Other systems focus on various other variables. Herman Witkin asks whether a person’s functioning is more or less “field dependent” or “field independent”—the degree to which cognition is tied to context. Anthony Gregoric analyzes thinking style along two continua: abstact vs. concrete, and sequential (linear) vs. random (divergent). Bernice McCarthy’s popular 4MAT system is based on David Kolb’s dual continua: for perception, concrete experience vs. abstract conceptualization, and for processing, active experimentation vs. reflective observation. (It is notable in this context for the fact that it relates learning styles to stages in the learning process.)

Such educational models (and there are many more) are useful for distinguishing the different ways people process information. Some address aspects of complementarity. Few are of great help for looking beneath cognitive style to issues of value or to underlying dynamics. They tend to be of practical use for the classroom, but leave one wanting significantly more depth.

BUSINESS AND ORGANIZATIONAL DEVELOPMENT TYPOLOGIES

Business is another area where we are seeing a rapidly growing recognition of the importance of understanding personality diversity. The Myers-Briggs is used increasingly in business settings as are a number of more simplistic typologies such as Harvard Professor David McClelland’s division of people into “achievers,” “affiliators,” and “influencers.”

The use of personality typologies in business puts its emphasis on using a knowledge of diversity to facilitate communication and to increase effectiveness in work teams.
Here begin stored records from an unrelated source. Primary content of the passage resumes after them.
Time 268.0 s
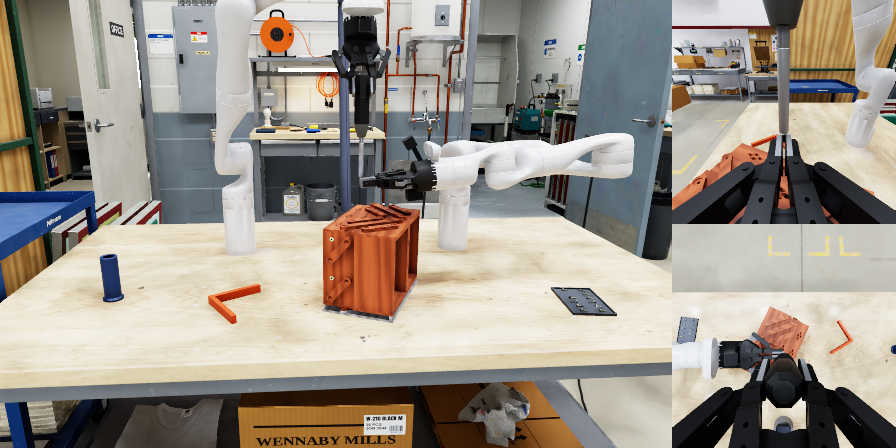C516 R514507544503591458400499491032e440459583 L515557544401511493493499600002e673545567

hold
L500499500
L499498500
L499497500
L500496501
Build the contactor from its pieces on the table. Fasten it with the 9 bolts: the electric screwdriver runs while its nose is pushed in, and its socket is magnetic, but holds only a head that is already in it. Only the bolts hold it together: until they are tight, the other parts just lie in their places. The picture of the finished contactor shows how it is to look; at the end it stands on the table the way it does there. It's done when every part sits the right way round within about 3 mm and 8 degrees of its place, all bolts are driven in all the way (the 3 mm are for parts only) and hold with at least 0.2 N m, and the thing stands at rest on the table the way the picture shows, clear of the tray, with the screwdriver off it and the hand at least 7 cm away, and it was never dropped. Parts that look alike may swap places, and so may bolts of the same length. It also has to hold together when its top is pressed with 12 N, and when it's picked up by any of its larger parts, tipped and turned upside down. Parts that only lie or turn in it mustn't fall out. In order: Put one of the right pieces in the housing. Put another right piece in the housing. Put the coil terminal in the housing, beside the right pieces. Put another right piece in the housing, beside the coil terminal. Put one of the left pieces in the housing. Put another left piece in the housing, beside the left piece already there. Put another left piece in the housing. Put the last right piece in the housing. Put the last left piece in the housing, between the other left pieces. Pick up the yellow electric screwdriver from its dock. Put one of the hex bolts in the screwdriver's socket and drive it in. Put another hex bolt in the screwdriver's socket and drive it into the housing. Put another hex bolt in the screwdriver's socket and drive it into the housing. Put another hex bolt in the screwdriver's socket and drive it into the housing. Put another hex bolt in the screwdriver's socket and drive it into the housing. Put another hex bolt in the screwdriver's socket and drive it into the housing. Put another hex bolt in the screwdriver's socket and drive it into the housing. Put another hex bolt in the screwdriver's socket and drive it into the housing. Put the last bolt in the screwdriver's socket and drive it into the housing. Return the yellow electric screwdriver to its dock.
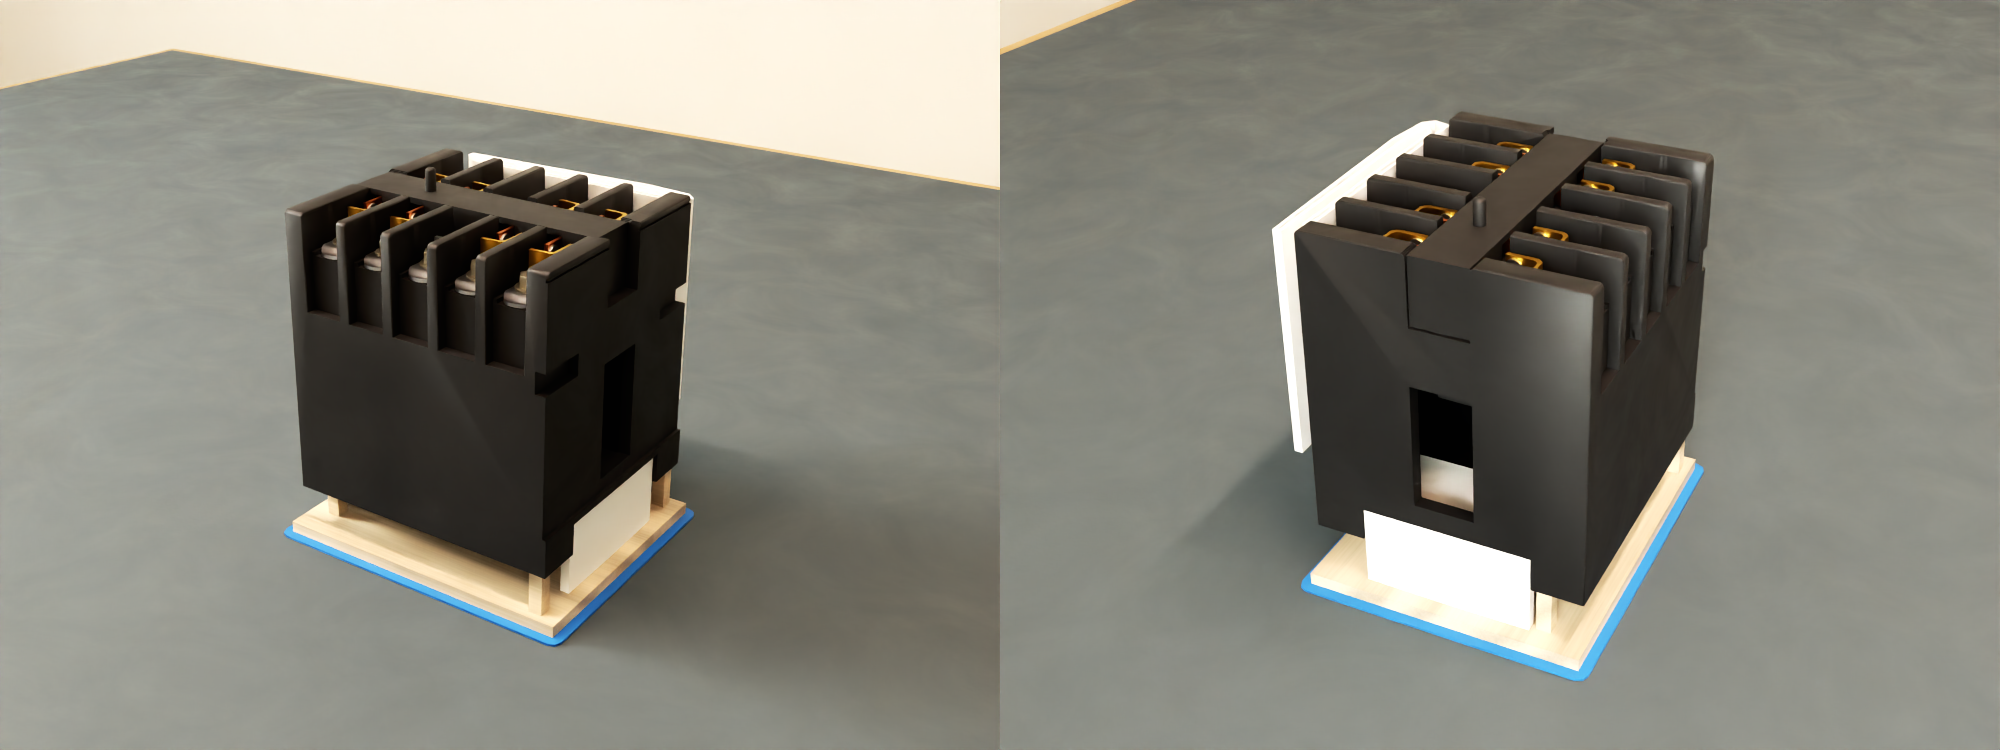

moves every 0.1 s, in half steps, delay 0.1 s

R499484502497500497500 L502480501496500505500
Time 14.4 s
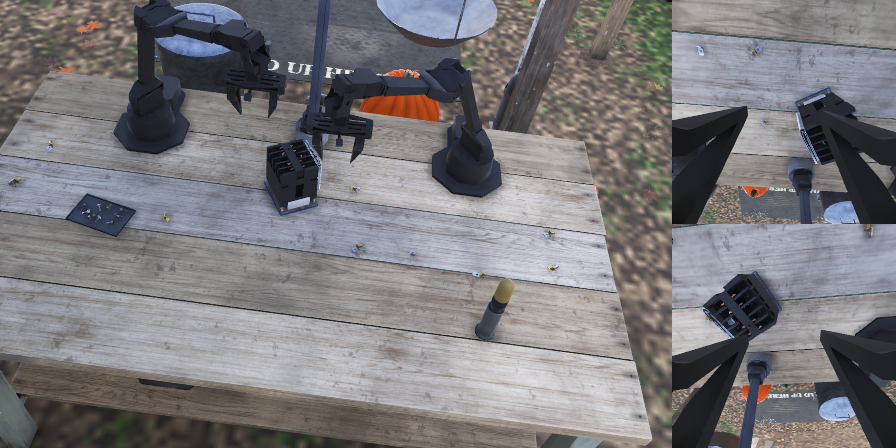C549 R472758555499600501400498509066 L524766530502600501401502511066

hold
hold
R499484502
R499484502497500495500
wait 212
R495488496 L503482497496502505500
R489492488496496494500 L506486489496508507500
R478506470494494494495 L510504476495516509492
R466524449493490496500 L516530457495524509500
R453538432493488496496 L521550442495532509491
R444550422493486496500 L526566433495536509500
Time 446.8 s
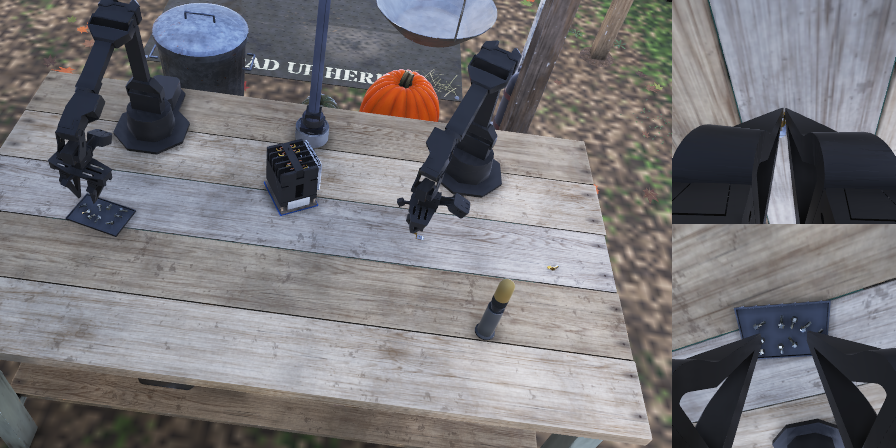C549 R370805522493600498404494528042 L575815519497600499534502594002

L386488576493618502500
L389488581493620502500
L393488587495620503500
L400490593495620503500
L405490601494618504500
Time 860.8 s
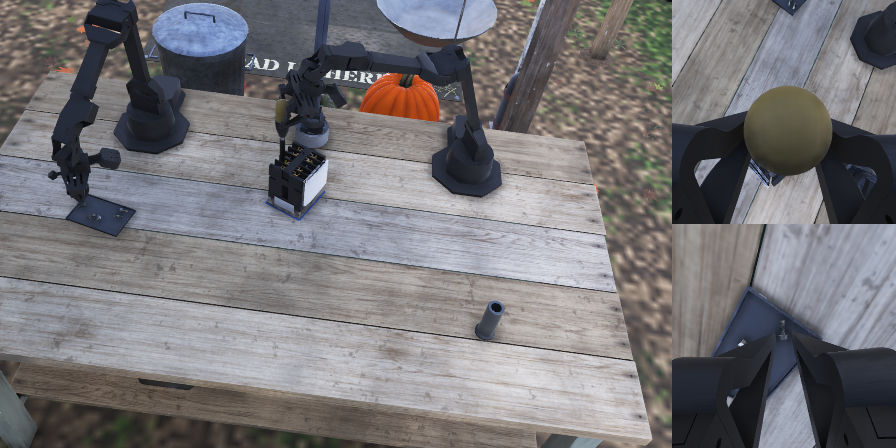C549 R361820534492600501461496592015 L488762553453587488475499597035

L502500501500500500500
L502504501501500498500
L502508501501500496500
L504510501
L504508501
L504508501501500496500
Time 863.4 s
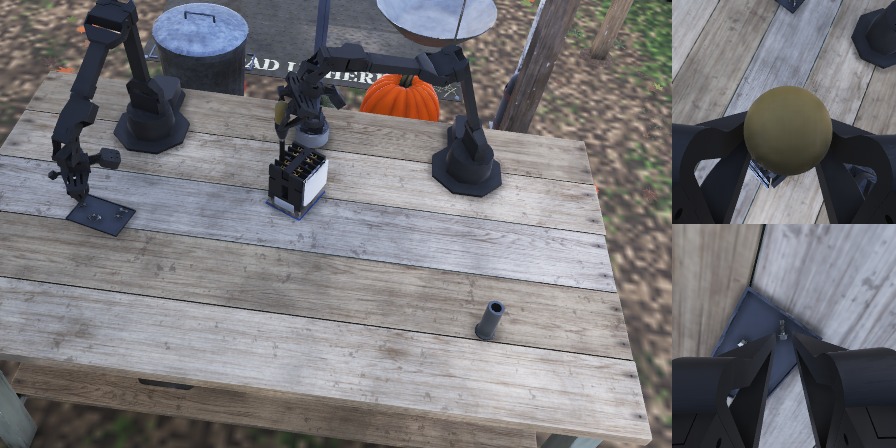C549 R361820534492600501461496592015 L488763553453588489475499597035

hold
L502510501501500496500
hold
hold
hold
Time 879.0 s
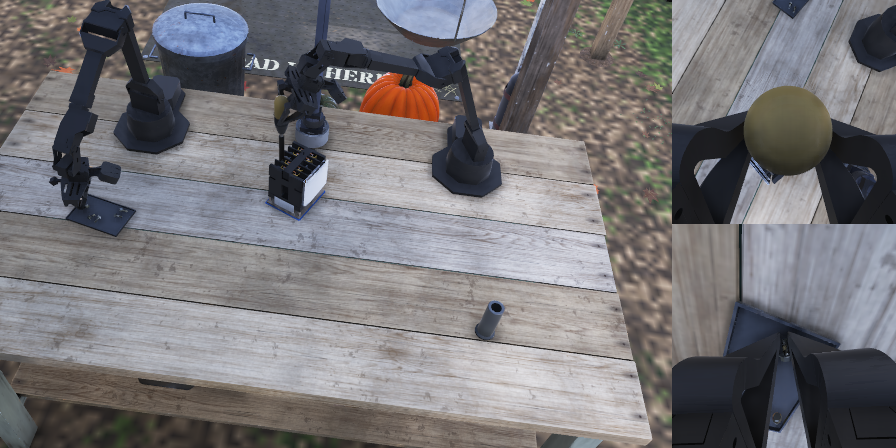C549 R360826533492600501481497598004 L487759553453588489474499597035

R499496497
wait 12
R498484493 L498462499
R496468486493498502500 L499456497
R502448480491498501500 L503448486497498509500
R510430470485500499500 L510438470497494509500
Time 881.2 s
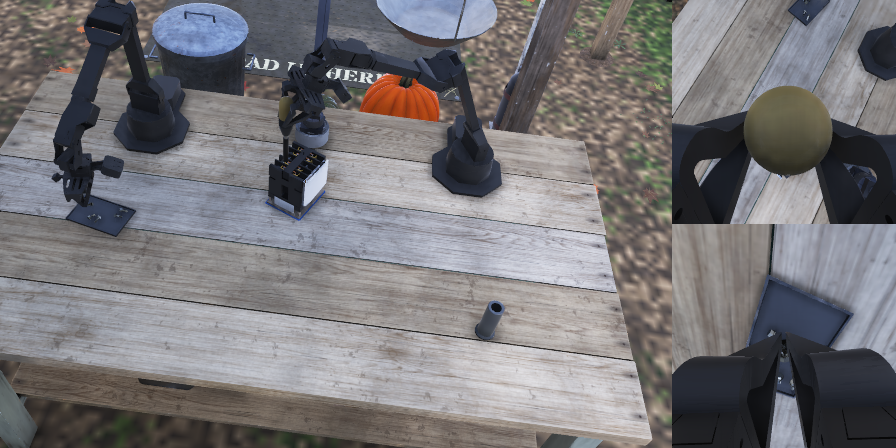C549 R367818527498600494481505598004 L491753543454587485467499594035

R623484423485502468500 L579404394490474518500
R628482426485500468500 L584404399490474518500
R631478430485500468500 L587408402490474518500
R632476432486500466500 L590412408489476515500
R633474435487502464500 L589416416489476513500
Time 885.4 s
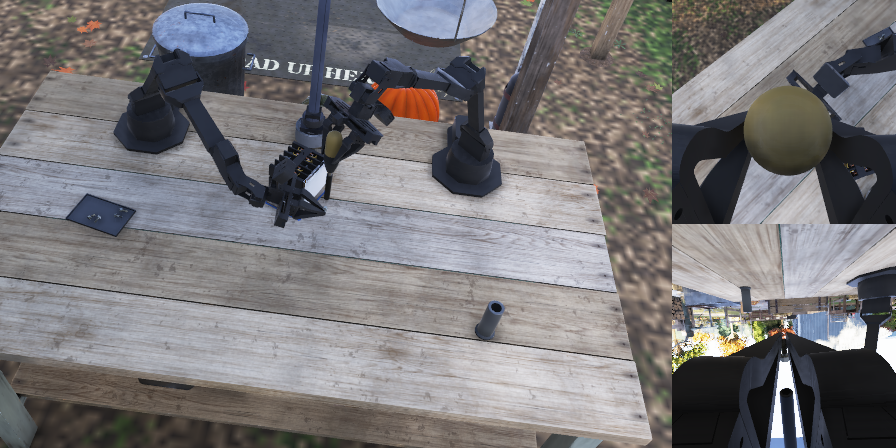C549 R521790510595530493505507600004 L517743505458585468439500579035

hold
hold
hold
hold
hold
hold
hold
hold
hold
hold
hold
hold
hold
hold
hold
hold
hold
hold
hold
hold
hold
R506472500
Models used in this way generally ignore such things as underlying process, body dynamics, symptom patterns, and interplays with cultural dynamics.

The Creative Systems Personality Typology can be used in any of these settings by framing its ideas appropriately and adjusting the depth and complexity of the ideas to the audience. It includes the strengths of each of the above approaches and steps beyond them into new, more dynamic territory.